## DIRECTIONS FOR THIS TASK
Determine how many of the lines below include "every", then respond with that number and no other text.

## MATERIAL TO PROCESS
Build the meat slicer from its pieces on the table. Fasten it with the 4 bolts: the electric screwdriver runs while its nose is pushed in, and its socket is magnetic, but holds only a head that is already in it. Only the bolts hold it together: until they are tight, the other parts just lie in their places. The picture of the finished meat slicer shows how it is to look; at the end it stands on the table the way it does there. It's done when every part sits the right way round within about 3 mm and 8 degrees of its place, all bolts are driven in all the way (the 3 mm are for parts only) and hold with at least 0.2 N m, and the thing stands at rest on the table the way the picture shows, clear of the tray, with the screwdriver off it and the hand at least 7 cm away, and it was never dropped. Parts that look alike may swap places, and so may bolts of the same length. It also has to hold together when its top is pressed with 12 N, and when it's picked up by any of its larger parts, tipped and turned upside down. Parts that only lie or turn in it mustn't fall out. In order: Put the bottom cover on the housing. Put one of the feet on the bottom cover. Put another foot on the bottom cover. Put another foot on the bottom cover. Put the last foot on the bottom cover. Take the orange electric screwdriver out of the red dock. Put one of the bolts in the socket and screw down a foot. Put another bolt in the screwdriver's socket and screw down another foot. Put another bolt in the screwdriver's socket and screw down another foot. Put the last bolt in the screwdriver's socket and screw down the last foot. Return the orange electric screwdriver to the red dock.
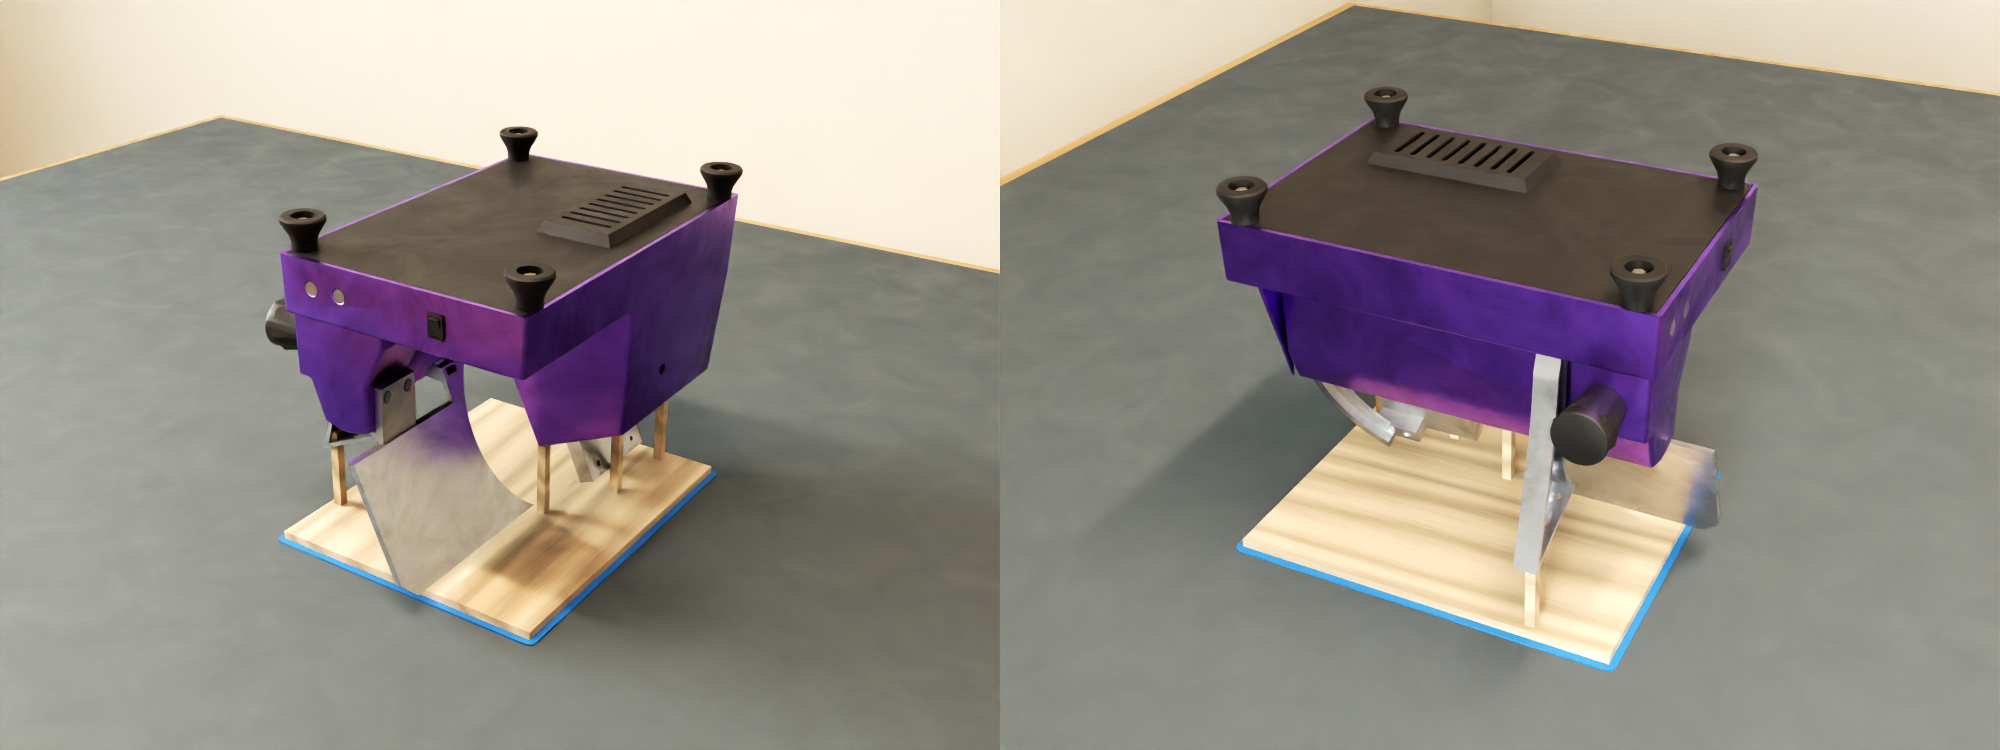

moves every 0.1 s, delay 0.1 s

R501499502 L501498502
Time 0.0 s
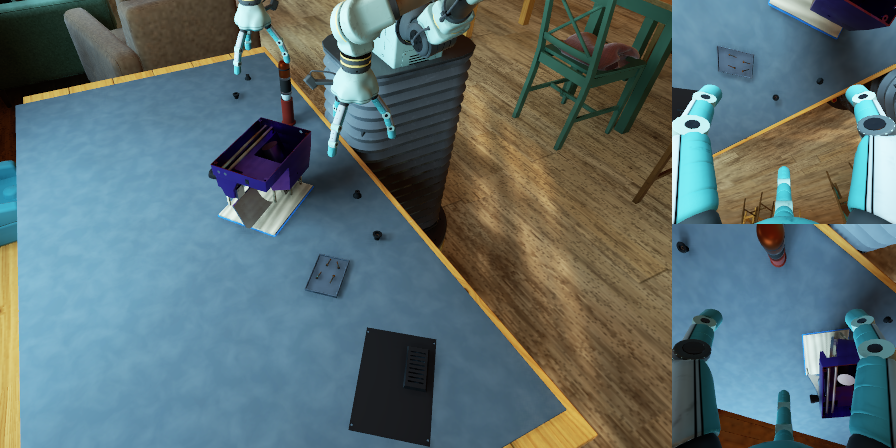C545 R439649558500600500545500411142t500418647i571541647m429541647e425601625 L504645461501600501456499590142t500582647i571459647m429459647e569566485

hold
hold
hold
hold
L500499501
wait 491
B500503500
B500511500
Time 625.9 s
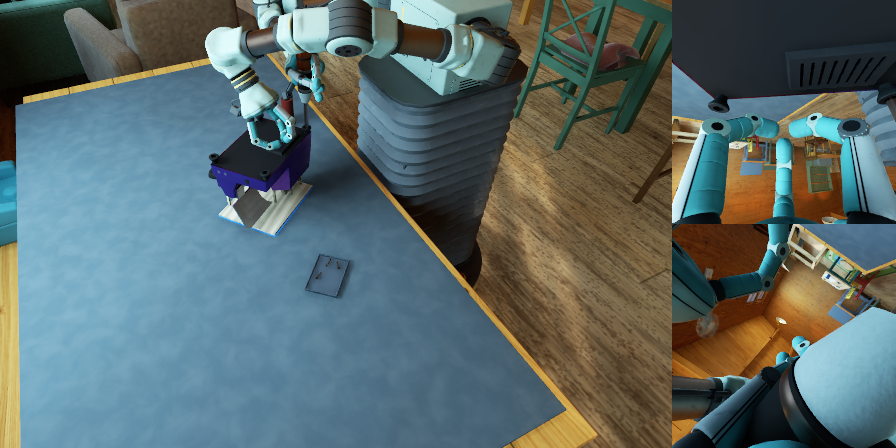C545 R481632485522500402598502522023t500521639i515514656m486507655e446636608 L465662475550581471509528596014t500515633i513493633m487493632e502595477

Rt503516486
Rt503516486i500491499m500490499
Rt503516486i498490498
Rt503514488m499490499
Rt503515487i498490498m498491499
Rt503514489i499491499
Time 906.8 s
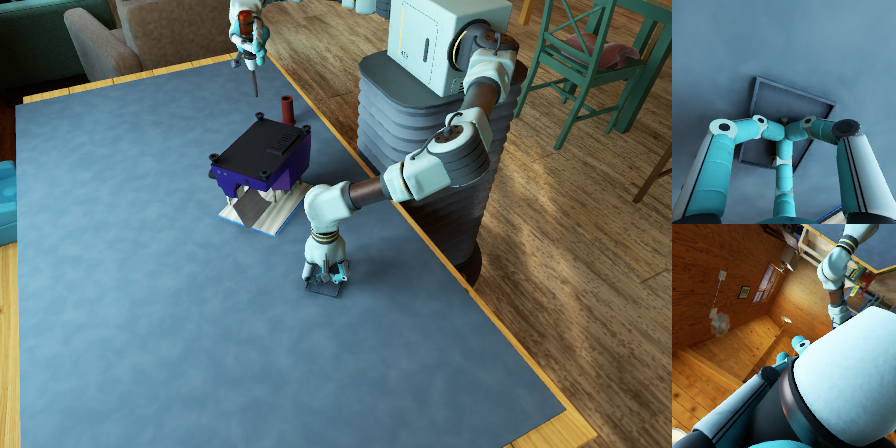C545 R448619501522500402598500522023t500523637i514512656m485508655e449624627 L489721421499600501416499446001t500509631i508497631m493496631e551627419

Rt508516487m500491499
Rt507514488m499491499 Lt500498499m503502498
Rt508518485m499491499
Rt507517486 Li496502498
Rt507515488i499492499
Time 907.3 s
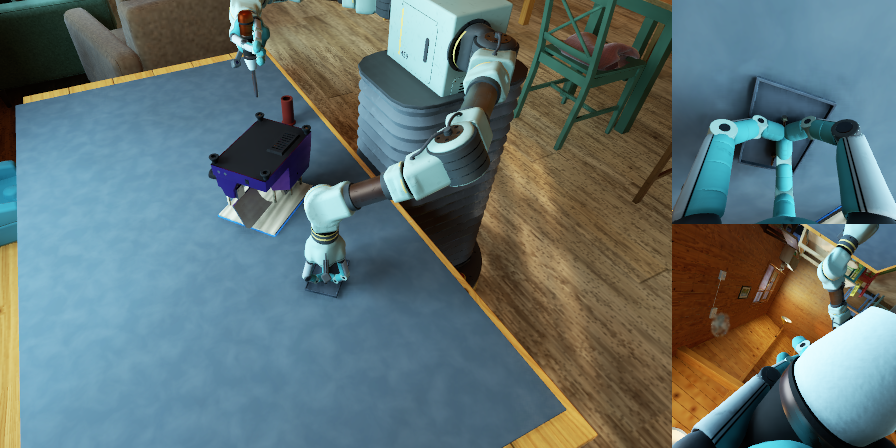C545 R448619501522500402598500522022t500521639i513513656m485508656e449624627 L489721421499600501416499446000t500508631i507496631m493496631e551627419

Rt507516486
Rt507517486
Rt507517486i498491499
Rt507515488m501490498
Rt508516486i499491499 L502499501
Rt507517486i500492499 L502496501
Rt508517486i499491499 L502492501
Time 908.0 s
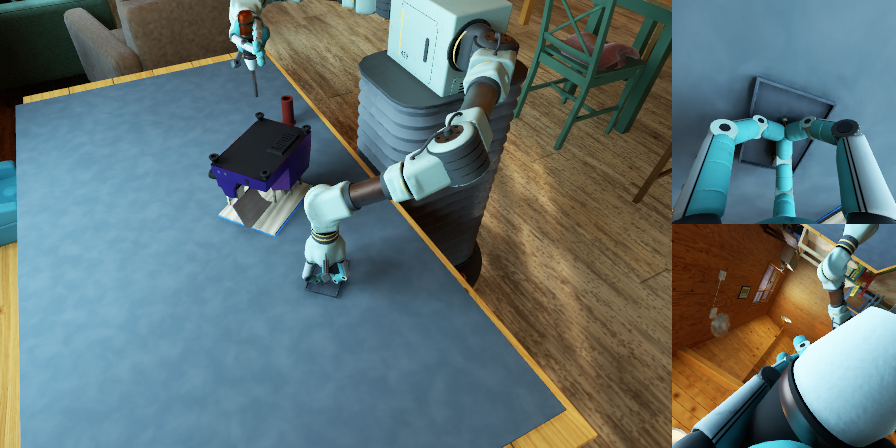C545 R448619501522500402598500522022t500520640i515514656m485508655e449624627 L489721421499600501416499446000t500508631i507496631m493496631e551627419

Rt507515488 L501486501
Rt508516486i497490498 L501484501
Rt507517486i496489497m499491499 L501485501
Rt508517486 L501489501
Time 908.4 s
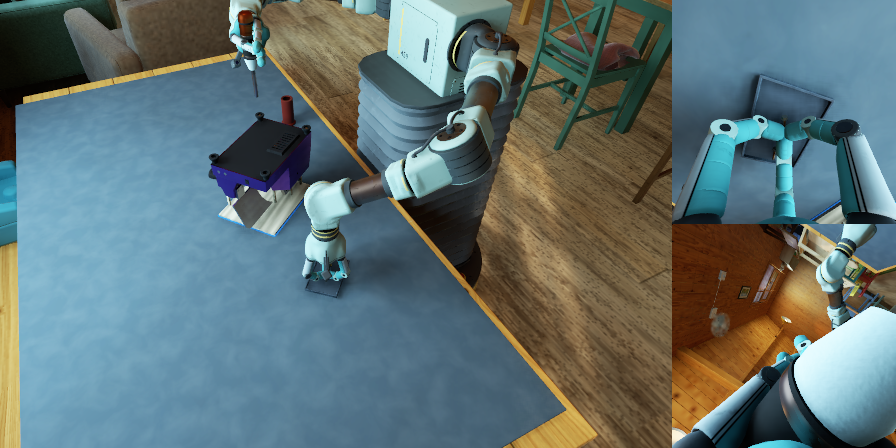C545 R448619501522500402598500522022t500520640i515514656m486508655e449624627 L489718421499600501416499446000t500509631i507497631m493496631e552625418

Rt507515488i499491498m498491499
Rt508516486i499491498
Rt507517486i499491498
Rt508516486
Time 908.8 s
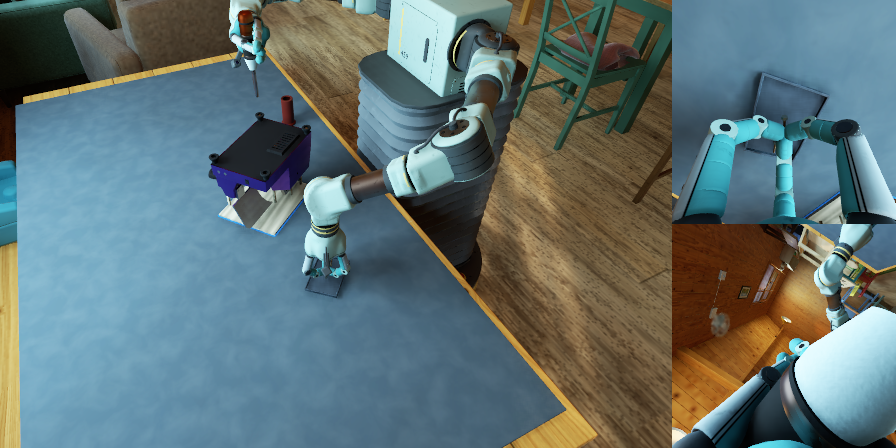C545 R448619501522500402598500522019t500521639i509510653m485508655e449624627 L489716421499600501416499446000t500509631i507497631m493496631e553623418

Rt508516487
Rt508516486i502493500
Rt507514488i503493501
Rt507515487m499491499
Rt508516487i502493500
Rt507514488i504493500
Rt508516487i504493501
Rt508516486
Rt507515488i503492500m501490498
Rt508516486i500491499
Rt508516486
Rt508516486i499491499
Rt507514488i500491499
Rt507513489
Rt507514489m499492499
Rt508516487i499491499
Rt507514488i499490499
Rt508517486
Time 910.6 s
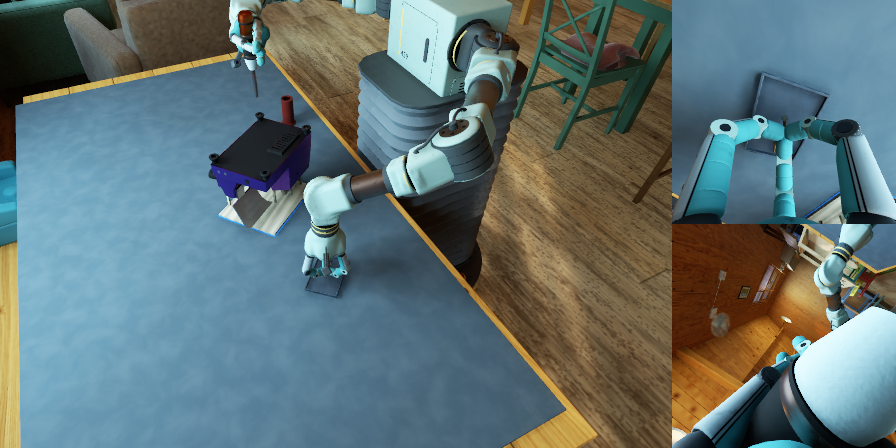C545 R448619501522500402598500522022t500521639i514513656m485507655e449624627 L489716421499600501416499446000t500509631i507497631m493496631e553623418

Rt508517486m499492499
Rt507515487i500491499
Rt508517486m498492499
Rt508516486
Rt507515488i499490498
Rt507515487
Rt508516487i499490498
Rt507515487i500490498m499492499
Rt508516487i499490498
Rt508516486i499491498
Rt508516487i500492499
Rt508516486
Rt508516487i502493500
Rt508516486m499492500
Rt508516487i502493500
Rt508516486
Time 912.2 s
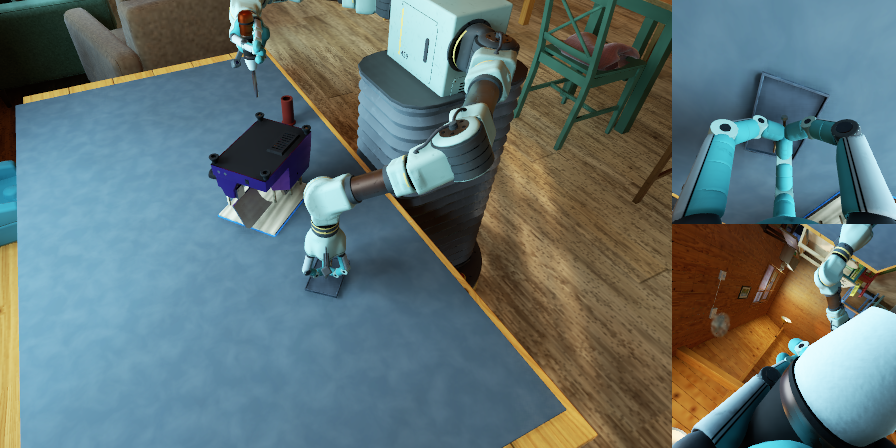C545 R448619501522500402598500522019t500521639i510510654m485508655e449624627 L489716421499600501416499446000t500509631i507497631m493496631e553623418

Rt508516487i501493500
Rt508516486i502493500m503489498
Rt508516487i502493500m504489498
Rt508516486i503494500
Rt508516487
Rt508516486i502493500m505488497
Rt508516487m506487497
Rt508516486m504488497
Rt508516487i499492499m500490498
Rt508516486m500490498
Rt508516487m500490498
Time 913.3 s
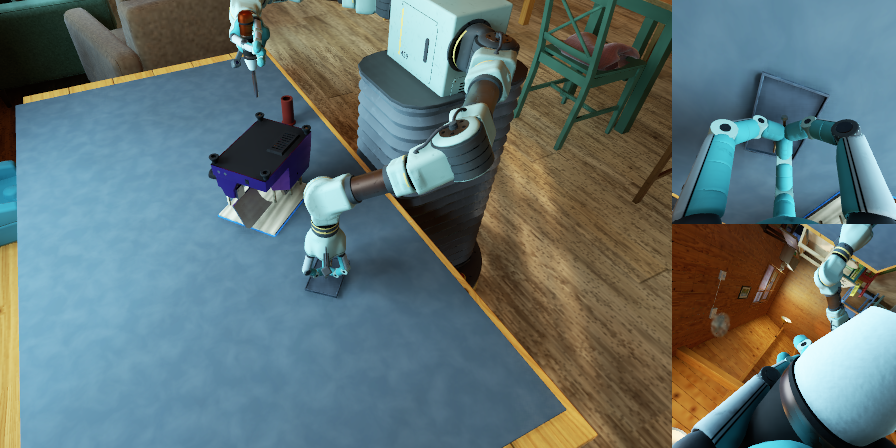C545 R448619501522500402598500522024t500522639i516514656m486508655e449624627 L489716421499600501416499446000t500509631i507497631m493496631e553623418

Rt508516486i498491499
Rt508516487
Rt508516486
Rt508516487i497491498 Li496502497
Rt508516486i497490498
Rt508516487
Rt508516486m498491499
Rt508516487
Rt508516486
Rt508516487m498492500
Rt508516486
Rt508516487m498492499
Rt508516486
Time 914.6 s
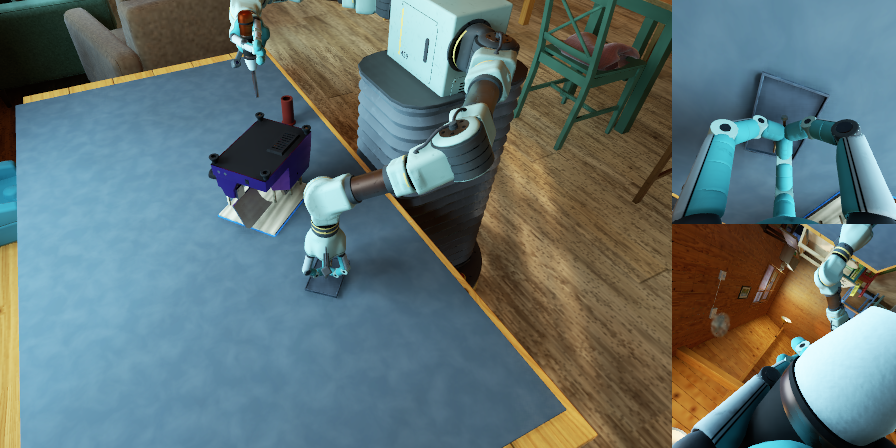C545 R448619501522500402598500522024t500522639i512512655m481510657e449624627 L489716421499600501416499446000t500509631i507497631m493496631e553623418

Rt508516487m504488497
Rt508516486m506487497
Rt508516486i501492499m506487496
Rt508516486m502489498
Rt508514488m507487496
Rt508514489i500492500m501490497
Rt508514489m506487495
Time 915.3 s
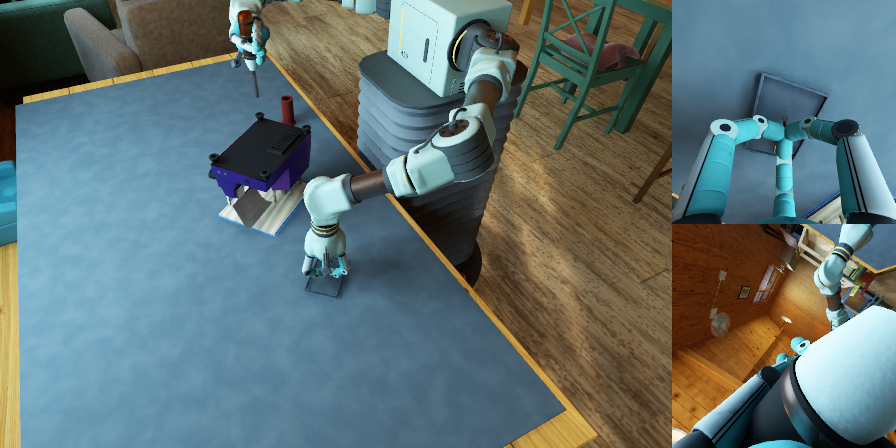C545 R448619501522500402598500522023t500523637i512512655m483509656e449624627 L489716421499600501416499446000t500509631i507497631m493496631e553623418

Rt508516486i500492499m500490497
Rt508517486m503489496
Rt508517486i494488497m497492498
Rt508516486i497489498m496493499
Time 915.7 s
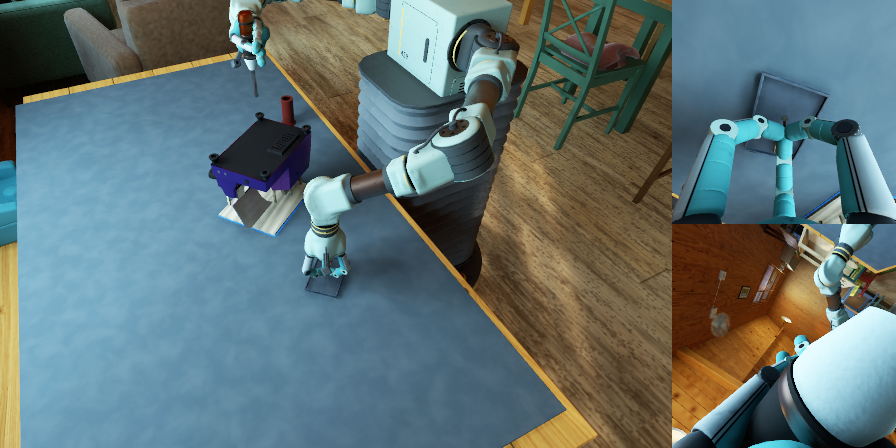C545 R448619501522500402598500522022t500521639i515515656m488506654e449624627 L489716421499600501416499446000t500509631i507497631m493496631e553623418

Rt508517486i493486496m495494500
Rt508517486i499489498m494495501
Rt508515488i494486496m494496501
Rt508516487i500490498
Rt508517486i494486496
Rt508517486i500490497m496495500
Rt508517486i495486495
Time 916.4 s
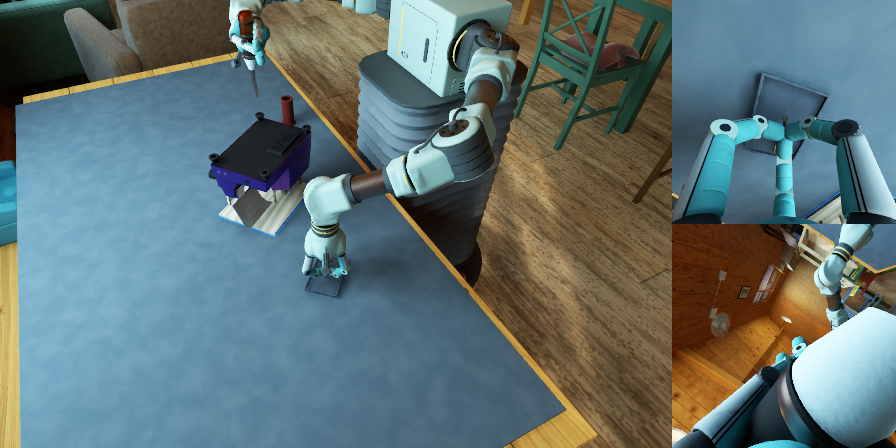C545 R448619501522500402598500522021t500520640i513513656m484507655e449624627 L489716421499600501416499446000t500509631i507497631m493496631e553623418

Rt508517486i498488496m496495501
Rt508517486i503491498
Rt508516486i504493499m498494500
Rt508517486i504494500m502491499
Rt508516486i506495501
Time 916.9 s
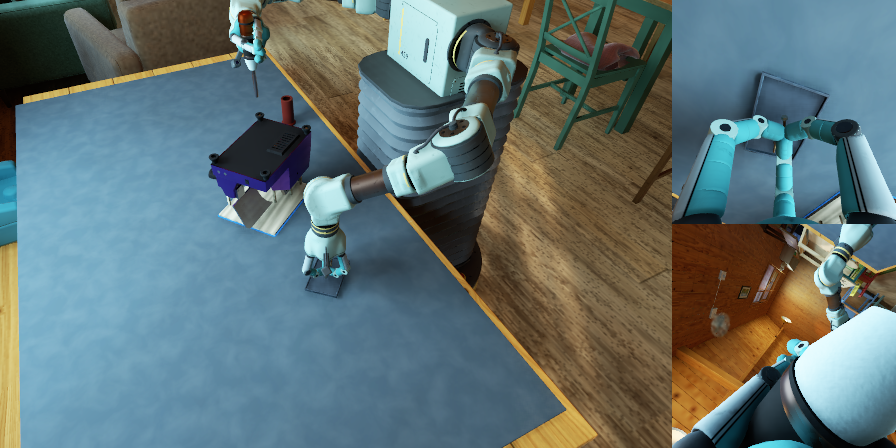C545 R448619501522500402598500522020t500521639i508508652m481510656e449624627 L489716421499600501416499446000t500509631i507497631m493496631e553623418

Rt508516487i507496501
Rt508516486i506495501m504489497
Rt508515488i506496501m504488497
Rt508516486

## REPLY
2